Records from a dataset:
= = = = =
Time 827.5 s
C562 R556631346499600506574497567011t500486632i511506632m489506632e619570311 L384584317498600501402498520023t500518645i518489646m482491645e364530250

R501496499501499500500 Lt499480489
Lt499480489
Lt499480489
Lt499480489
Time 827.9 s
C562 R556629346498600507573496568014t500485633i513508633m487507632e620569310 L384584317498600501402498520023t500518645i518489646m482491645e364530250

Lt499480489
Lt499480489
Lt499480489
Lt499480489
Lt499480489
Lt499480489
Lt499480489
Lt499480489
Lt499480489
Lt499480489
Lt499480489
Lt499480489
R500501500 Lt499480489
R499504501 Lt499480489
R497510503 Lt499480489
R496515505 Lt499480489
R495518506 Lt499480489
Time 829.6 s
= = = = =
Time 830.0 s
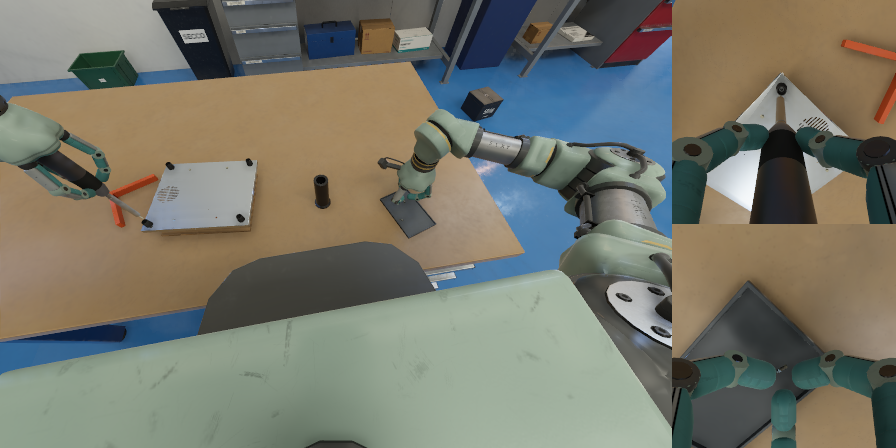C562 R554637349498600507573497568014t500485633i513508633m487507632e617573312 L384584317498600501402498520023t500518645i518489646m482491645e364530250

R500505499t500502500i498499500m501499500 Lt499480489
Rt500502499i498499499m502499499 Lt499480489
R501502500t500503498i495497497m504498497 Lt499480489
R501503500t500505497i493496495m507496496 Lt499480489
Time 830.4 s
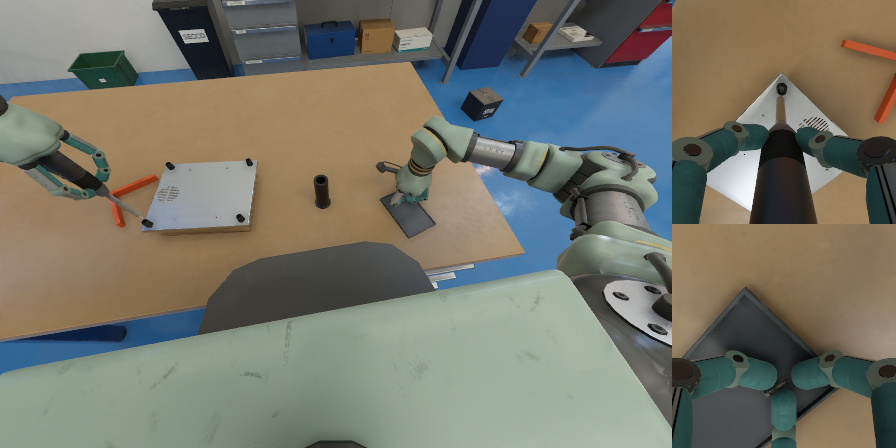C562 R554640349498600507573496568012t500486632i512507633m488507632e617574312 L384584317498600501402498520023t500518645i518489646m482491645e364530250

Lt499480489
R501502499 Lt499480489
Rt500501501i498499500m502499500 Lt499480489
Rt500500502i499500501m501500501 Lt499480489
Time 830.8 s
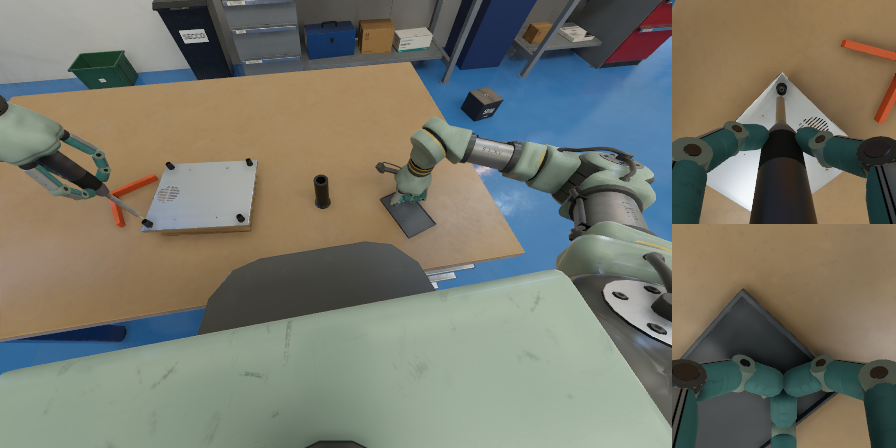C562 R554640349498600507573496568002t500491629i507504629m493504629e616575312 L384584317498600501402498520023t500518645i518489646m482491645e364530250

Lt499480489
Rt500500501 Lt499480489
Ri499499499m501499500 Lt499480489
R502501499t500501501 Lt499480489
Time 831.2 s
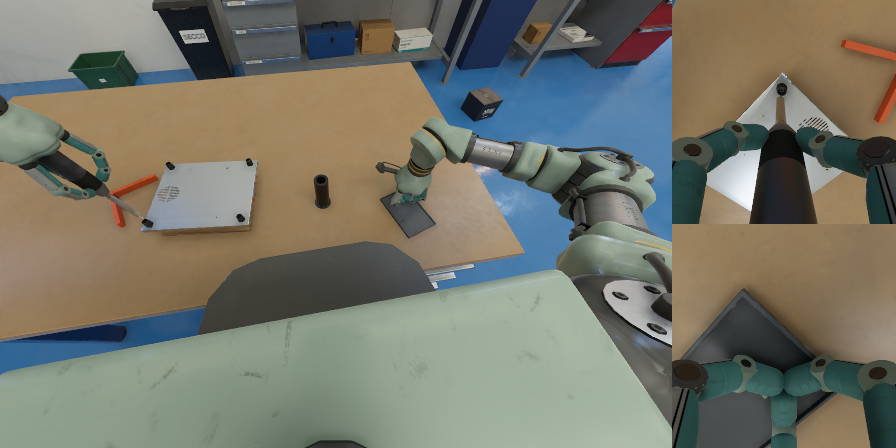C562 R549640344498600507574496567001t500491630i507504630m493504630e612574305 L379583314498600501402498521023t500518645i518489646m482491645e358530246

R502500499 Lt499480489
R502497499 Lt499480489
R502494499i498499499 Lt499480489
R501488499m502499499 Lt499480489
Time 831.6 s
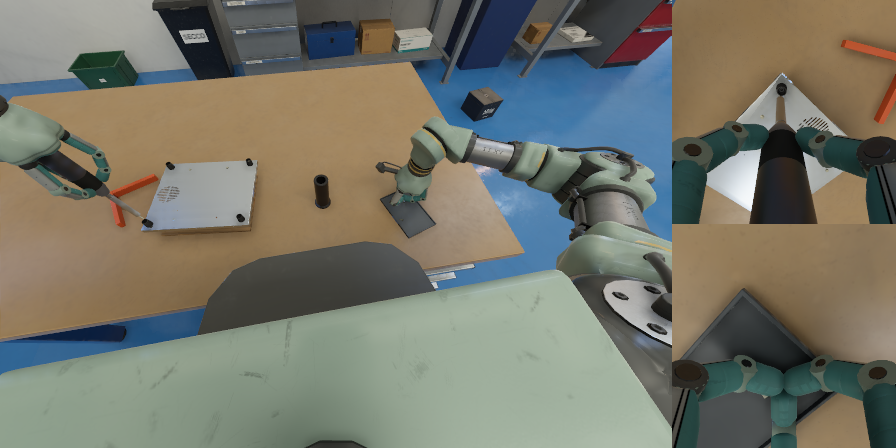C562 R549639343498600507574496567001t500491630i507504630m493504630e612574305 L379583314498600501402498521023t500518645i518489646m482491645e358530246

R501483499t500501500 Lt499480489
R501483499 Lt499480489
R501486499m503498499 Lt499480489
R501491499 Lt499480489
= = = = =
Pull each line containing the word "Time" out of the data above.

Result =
Time 827.5 s
Time 827.9 s
Time 829.6 s
Time 830.0 s
Time 830.4 s
Time 830.8 s
Time 831.2 s
Time 831.6 s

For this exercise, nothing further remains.